Fully Automatic Measurement of the Splenic Volume in CT with U-Net Convolutional Neural Networks

J. Bukala, G.E. Humpire Mamani, E. Scholten, M. Prokop, B. van Ginneken and C. Jacobs

in: Annual Meeting of the Radiological Society of North America, 2017


Purpose: To develop a fully automatic deep learning method for 3D segmentation of the spleen on computed tomography (CT) scans and to compare the automatically measured spleen volume with the standard splenic index approximation formula that requires three 2D manual measurements. Method and Materials:145 CT thorax-abdomen scans were collected from our institute. All scans were contrast enhanced and acquired with a slice thickness of 1 or 2 mm. The spleens were manually segmented in 3D by trained human observers in all scans. We used 100 scans for training and 45 scans as an independent test set. In the test set, the standard approximation formula was applied by a human observer to get an estimation of the splenic volume. The system fully analyzes the entire thorax-abdomen CT scan to segment the exact location of the spleen, without any need for pre-processing. Multiple U-net convolutional neural networks were trained for different orthogonal directions using the training data set. A validation set consisting of 30% of the training data was used to optimize the hyperparameters of the neural network. A dedicated hard mining selection strategy was employed to improve the learning process. The predictions of the U-nets were averaged and subsequently thresholded to obtain a 3D spleen segmentation. The mean absolute error of the splenic volume was used to measure the accuracy of the deep learning approach and the standard approximation formula in comparison to the manual reference standard.
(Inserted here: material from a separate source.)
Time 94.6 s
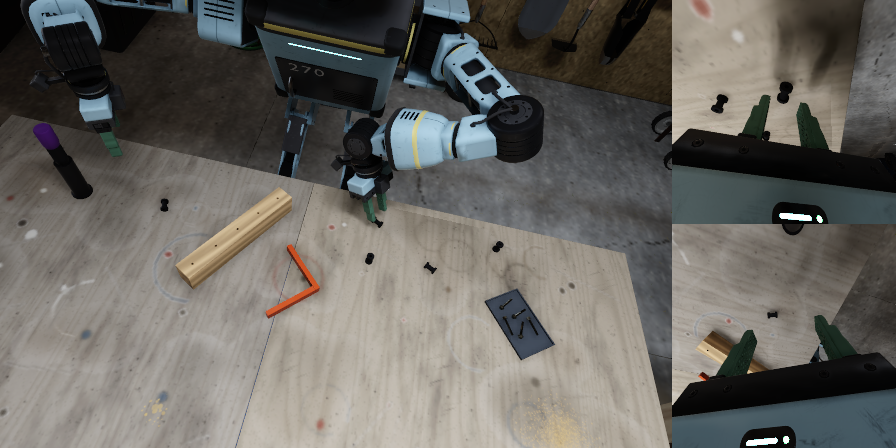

The performance of the deep learning approach was also evaluated by computing the Dice similarity coefficient on the test set. Results: The deep learning approach resulted in a mean absolute error of 8.5% (SD 11.6) in the splenic volume while the approximation formula gave a significantly higher (p<0.01) mean absolute error of 17.7% (SD 14.7). The average Dice score between the deep learning segmentations and the reference segmentations was 0.91 (SD 0.08). Conclusion: Splenic volume can be fully automatically assessed using a U-net deep learning approach, with an accuracy that is substantially better than the clinically widely used approximation formula. Clinical relevance/Application: An accurate splenic volume measurement can be used for assessing splenomegaly and for detecting changes in splenic volume over time.